IBM, Nvidia Announce Partnership Around Power Servers
IBM and high-end GPU processor manufacturer Nvidia have announced a partnership to accelerate the floating point processing of IBM’s high-end Power Systems servers with Nvidia Tesla GPU chips. This will be the first time that the Nvidia GPUs, popular in high-performance computing (HPC) and used on about 50 of the top 500 supercomputers in operation today, will be used as a regular part of the architecture of a commercial server line, said Brad McCredie, VP and IBM Fellow.
As part of the agreement, IBM Labs is reviewing its extensive line of business software and middleware and will develop versions of appropriate software optimized to use the Nvidia GPU to accelerate performance. “If you look at commercial workloads — especially around analytics, big data and streaming capability — there’s a lot of compute grade workloads in this space in the commercial marketplace,” McCredie said.
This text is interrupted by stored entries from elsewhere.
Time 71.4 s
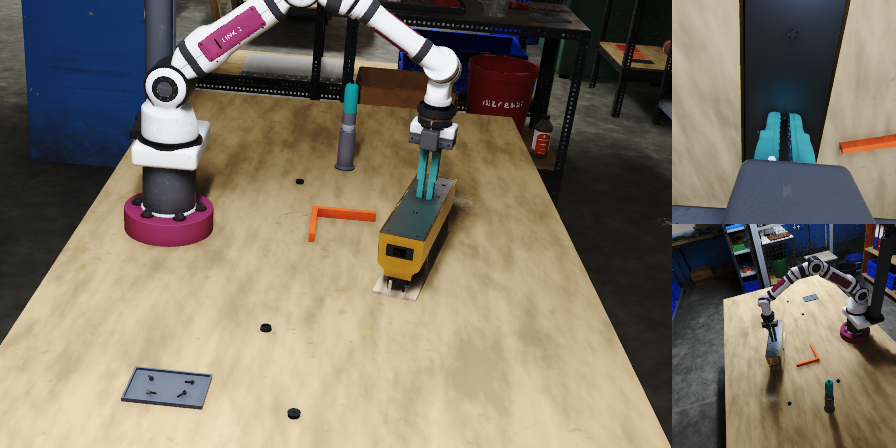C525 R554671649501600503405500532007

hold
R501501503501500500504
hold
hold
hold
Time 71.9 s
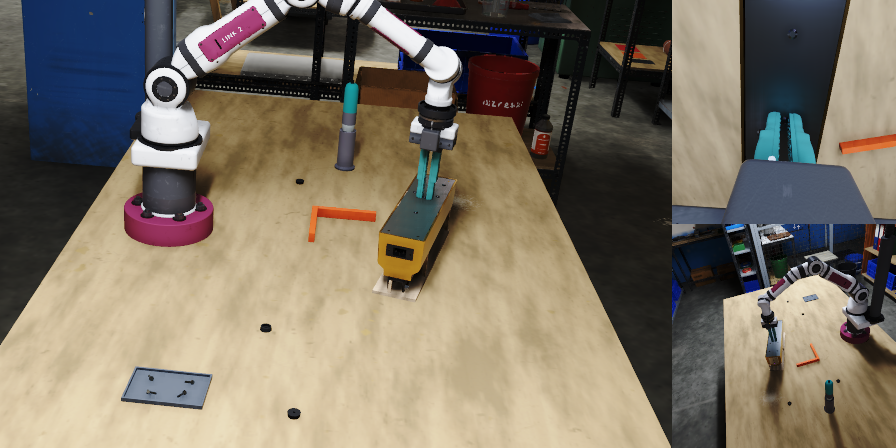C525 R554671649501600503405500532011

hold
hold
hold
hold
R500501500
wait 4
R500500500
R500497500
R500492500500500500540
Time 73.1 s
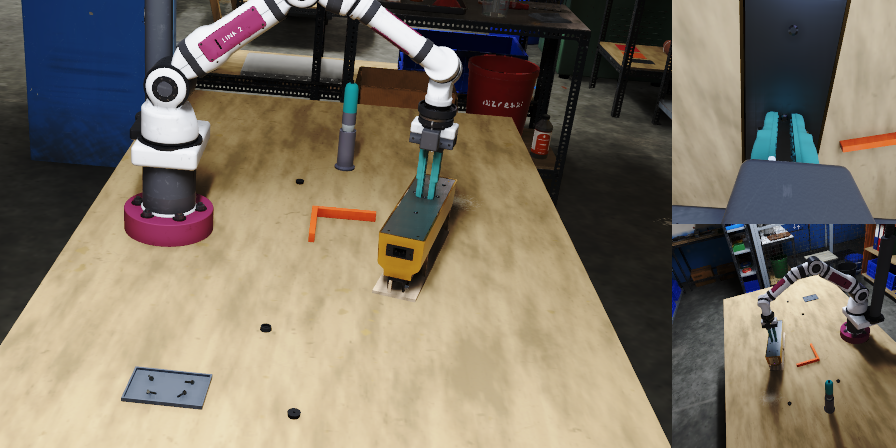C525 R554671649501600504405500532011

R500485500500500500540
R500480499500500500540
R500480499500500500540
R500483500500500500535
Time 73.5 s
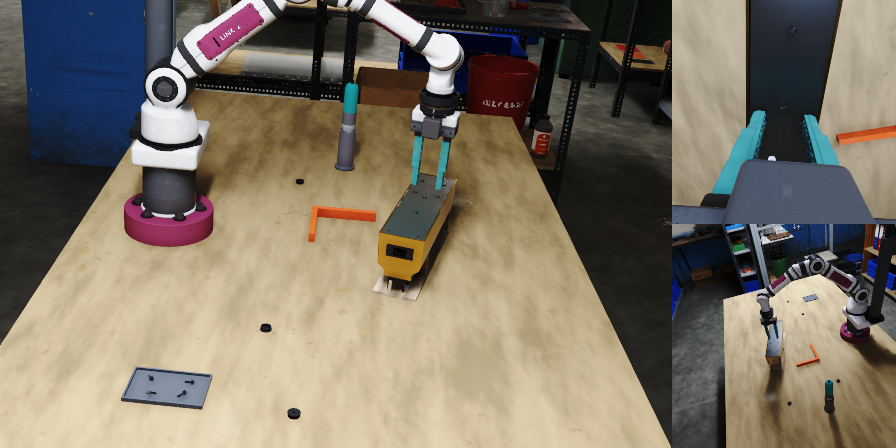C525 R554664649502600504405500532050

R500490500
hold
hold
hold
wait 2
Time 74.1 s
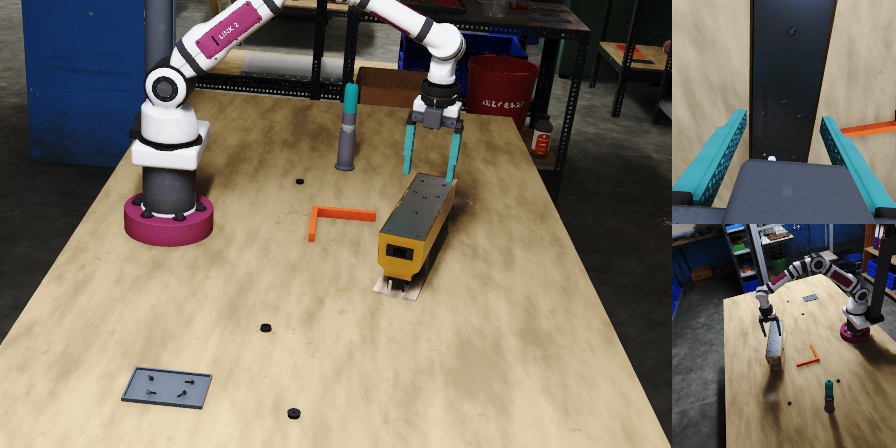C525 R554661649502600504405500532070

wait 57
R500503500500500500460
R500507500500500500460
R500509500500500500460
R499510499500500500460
Initially the Nvidia GPUs will be put in PCI cards and plugged into existing Power Server models. “As we move further down the line, when we have the time to design, from scratch, servers with the Power CPU and Nvidia GPU, you will see more workload-optimized systems,” McCredie said. This implies that some future Power Server systems may have the Nvidia GPU mounted directly on the motherboard to maximize performance.
This announcement is the first offshoot of the August OpenPower Consortium announcement of an agreement involving IBM, Nvidia, Google, Mellanox, and Tyan to develop and manufacture a next-generation server for use in the hyperscale data centers that power Google’s Cloud services. However, it may not be the last. While he obviously cannot comment specifically on agreements that are not yet signed, McCredie said further announcements involving Power and other Consortium partners are likely. For instance, IBM might seek a side partnership with Mellanox to use that vendor’s high-speed IO, also a fixture in HPC, in Power Systems optimized to support IO-intensive workloads such as large scale virtual desktop infrastructure (VDI) or internal mobile computing in large retail chains or healthcare provider environments.
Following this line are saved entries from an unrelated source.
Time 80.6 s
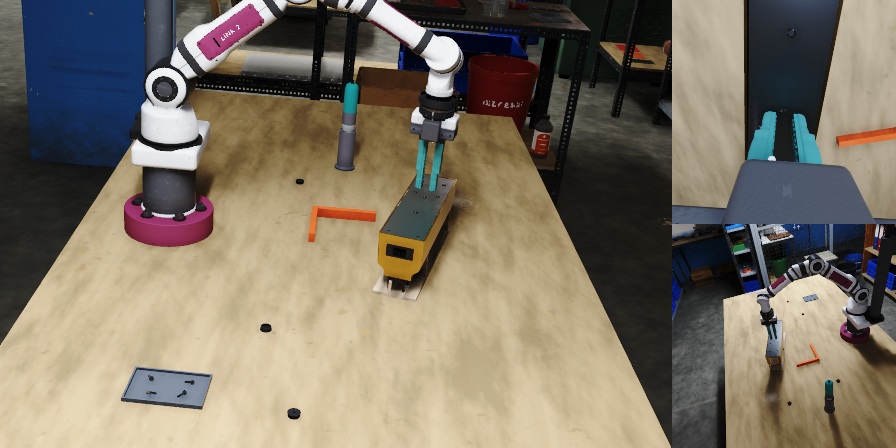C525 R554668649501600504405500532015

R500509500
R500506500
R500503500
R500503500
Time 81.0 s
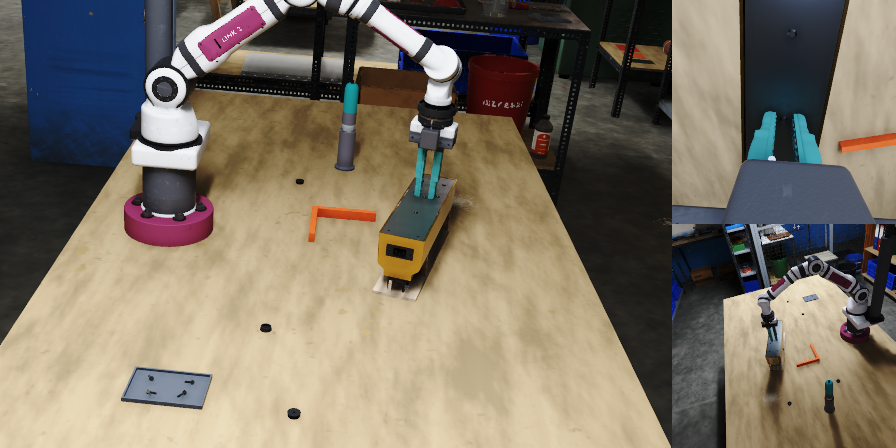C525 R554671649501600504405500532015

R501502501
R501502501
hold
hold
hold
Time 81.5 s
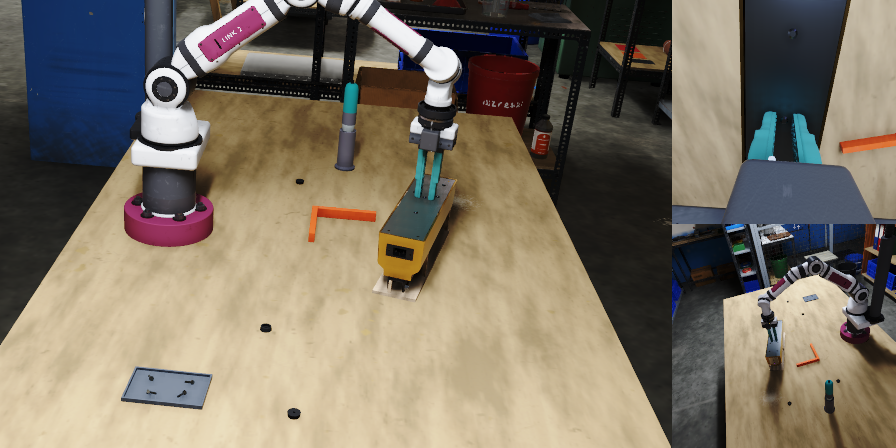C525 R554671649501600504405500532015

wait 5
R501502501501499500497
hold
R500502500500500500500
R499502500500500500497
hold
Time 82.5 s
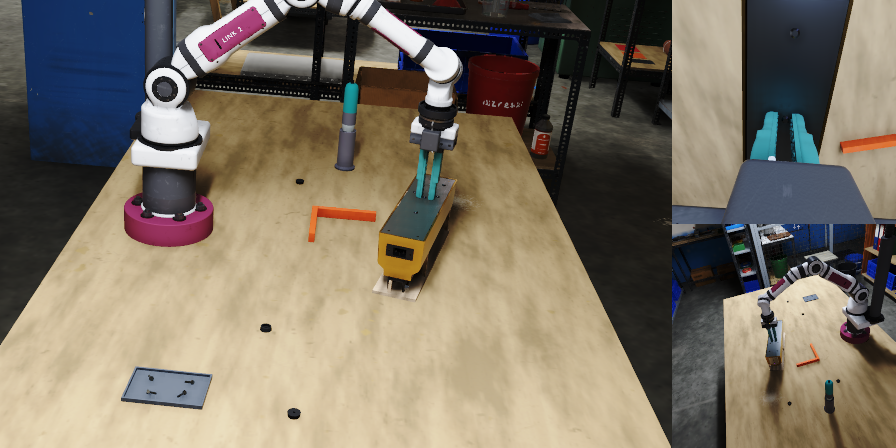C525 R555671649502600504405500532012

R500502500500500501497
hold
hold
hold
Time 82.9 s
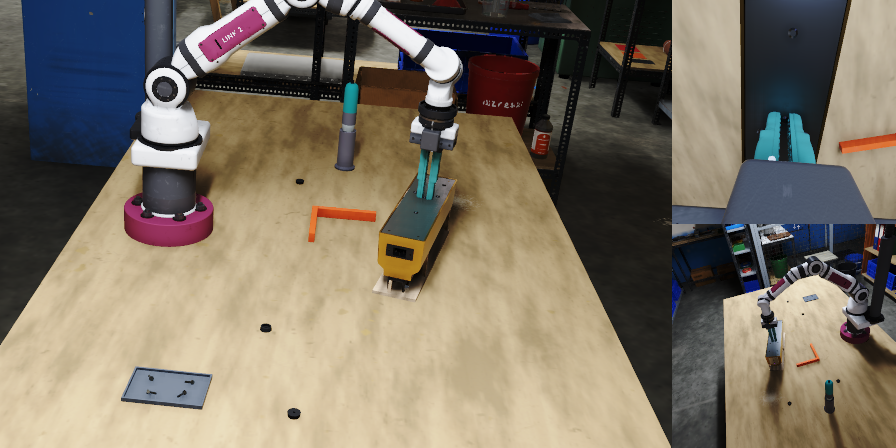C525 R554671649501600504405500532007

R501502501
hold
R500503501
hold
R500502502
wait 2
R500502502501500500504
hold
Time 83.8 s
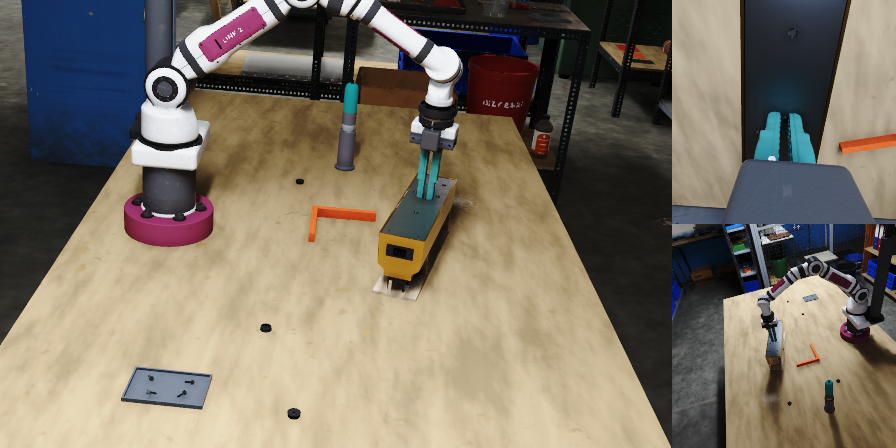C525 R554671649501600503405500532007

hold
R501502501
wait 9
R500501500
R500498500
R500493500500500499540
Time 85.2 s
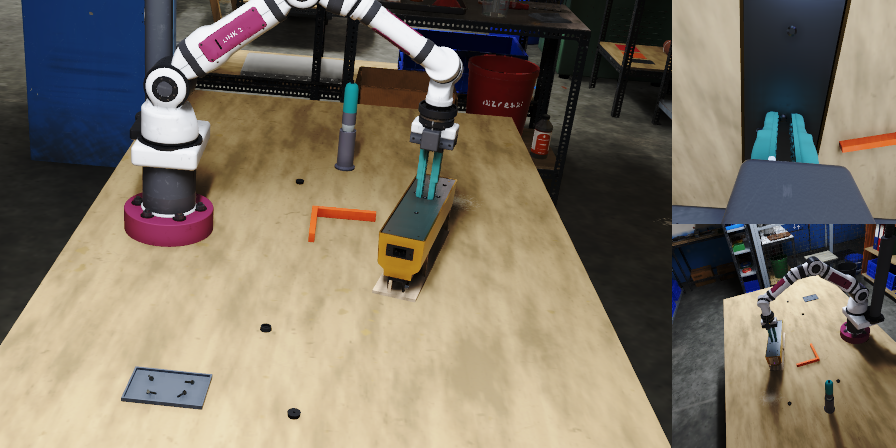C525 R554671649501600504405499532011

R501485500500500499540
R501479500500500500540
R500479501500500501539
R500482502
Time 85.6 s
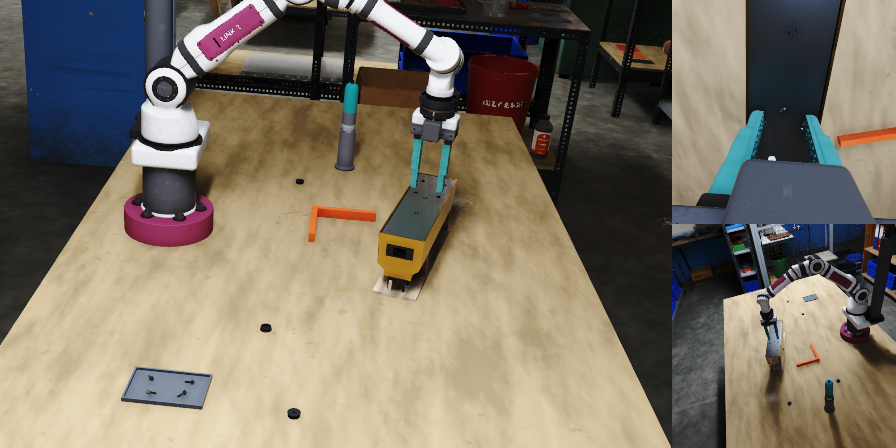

“OpenPower is about coinvention with our partners in the Consortium,” McCredie said. And this may not be limited to the initial list of Consortium members. IBM has received inquiries from a large number of other vendors, including Nvidia and IBM partners, about joining the organization. At this point, McCredie said, the original set of partners are still developing the rules and arrangements under which they will collaborate.
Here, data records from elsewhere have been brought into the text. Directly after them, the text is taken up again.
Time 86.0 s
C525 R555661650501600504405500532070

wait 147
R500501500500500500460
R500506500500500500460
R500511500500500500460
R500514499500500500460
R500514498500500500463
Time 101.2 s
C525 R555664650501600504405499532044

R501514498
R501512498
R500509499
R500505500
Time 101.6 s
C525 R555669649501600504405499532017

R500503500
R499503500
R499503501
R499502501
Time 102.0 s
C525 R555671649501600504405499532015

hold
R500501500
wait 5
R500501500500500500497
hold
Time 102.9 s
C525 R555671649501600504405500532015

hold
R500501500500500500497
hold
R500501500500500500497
McCredie sees the IBM/Nvidia announcement as particularly significant for the development of future big data analysis, at least some of which is likely to be brought in-house by companies that want to combine, for instance social media data on what people are saying about the company and its products with internal data on sales and customer inquiries to measure the effectiveness of a marketing campaign.
“These scenarios are very possible,” McCredie says. “The manual [on big data] hasn’t been written yet.”